Though the tracking device strapped to her ankle prevents Marta from leaving New Jersey and moving in with a family member in another state, she nevertheless managed to avoid adult detention thanks to First Friends’ intervention. The organization temporarily houses undocumented immigrants released from detention centers at the Lighthouse and focuses special attention on children who are about to age out of ORR custody.

A week after Marta’s birthday, Micheline, a former asylum-seeker from Burkina Faso and a student at Hudson County Community College in Jersey City, knocked on the open door frame.

“I’m happy here,” Marta said in Spanish after Micheline greeted her. “I feel comfortable and everyone has been very kind to me.”

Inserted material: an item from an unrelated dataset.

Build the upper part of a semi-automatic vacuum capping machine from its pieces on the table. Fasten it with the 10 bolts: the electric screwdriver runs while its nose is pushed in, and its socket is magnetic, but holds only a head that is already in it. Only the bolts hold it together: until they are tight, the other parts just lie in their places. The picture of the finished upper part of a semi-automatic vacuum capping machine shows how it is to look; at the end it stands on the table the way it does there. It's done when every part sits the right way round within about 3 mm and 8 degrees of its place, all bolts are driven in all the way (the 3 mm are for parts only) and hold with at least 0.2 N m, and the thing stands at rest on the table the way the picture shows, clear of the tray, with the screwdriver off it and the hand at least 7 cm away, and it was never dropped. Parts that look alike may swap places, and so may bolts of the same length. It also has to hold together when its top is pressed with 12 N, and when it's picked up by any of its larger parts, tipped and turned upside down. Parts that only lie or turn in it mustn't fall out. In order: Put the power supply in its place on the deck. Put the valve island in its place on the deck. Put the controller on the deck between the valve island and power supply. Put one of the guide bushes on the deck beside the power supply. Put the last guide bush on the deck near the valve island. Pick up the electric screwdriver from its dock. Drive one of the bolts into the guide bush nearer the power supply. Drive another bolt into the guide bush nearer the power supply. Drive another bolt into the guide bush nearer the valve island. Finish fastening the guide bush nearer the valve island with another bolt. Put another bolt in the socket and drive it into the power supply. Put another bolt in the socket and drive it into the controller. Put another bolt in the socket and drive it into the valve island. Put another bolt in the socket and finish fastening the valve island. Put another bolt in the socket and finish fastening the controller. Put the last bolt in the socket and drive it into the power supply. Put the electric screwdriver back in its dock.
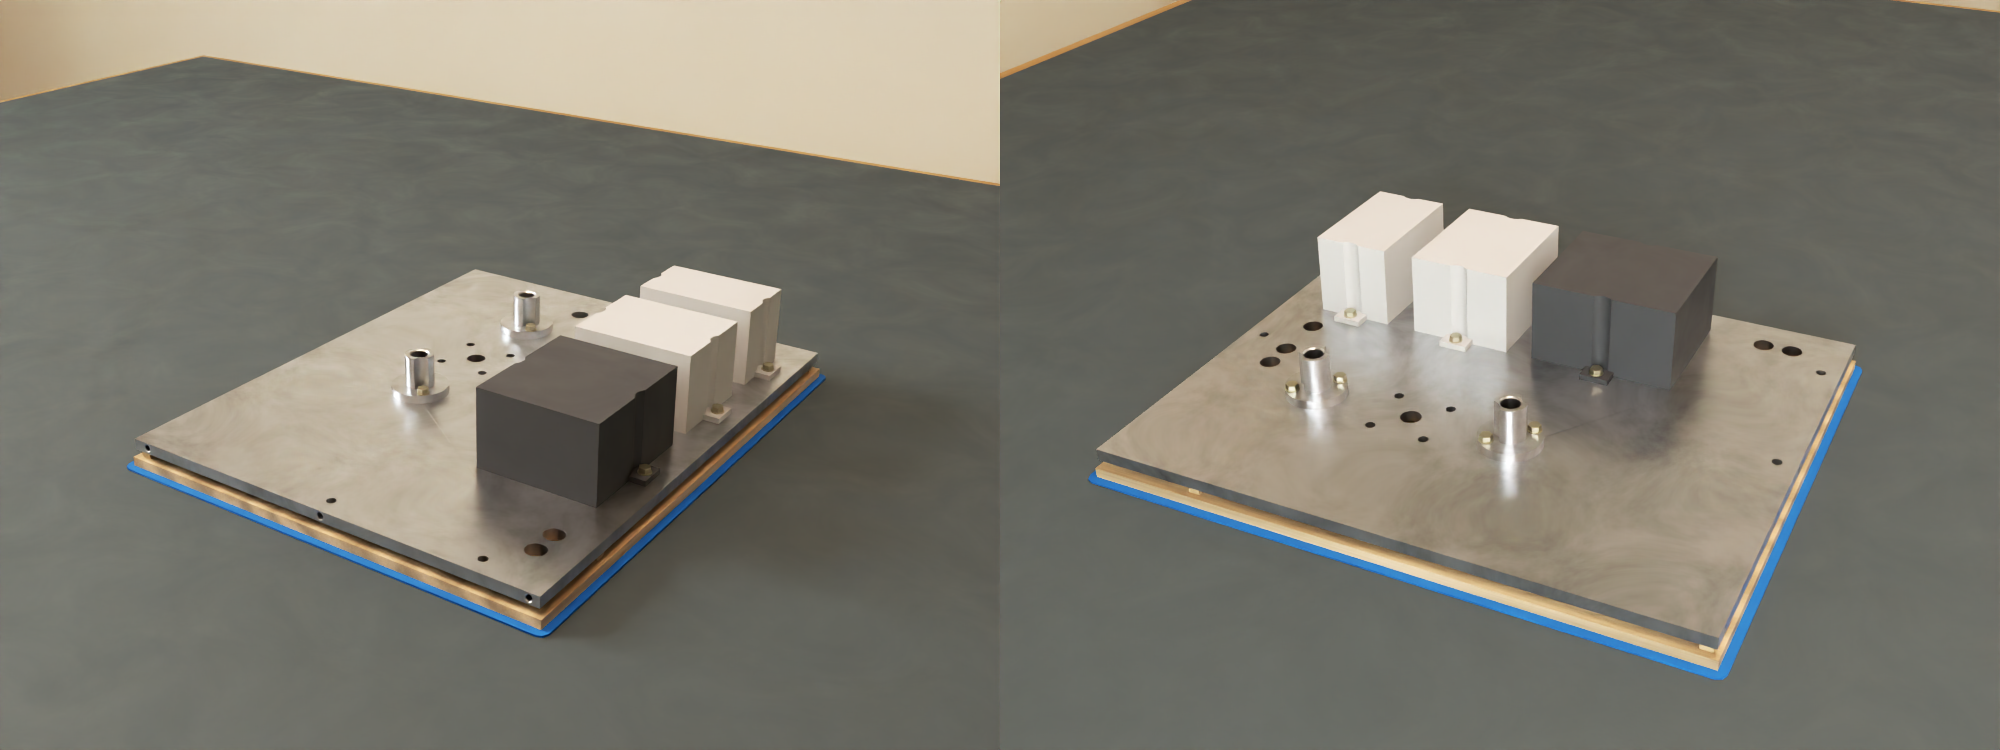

The day Marta moved into the Lighthouse, Ilboudo bought her a birthday cake and gathered First Friends staff and residents — nine people from nine different countries — to sing Happy Birthday. Ilboudo also prepares meals for new arrivals and gives them advice about cooking, shopping and navigating Jersey City’s bus system.

Over the past few months, the Lighthouse has hosted five children just prior to their 18th birthdays, including one young man who fled Honduras after gang members recruited him and cut off one of his fingers when he refused to enlist. He arrived at the Lighthouse in December and has applied for asylum. They have also hosted five 18-year-olds who were released from immigration detention on bond late at night and needed a place to crash before traveling to reunite with family in California, Indiana and Florida.

“Because of the relationships we had built in New York and New Jersey, we started getting more referrals for children aging out,” Pillay said. “As word goes around, we’ve been bombarded with referrals.”

Despite First Friends’ intervening on behalf of some young people, ICE continues to transfer others, including an 18-year-old mother separated from her a 2-year-old child, into adult jail.

Pillay said their steep path to freedom depends on their limited ability to access legal representation from within adult detention facilities, like the razor-wire-encrusted Hudson County Correctional Facility that looms right next door to the First Friends headquarters in Kearny, NJ.

“If you’re there alone, you can fall through the cracks,” she said.

In addition to provoking trauma in the young people who are transferred to adult jails, ICE’s “cruel birthday present” disrupts schools and communities, said Catholic Charities attorney Anthony Enriquez, who represents children in residential facilities.

“[The child] is someone who has come here seeking protection, seeking help, seeking mercy,” Enriquez said. “Then they’re placed in a jumpsuit and shackles and put behind bars. Not that they’ve done anything differently.”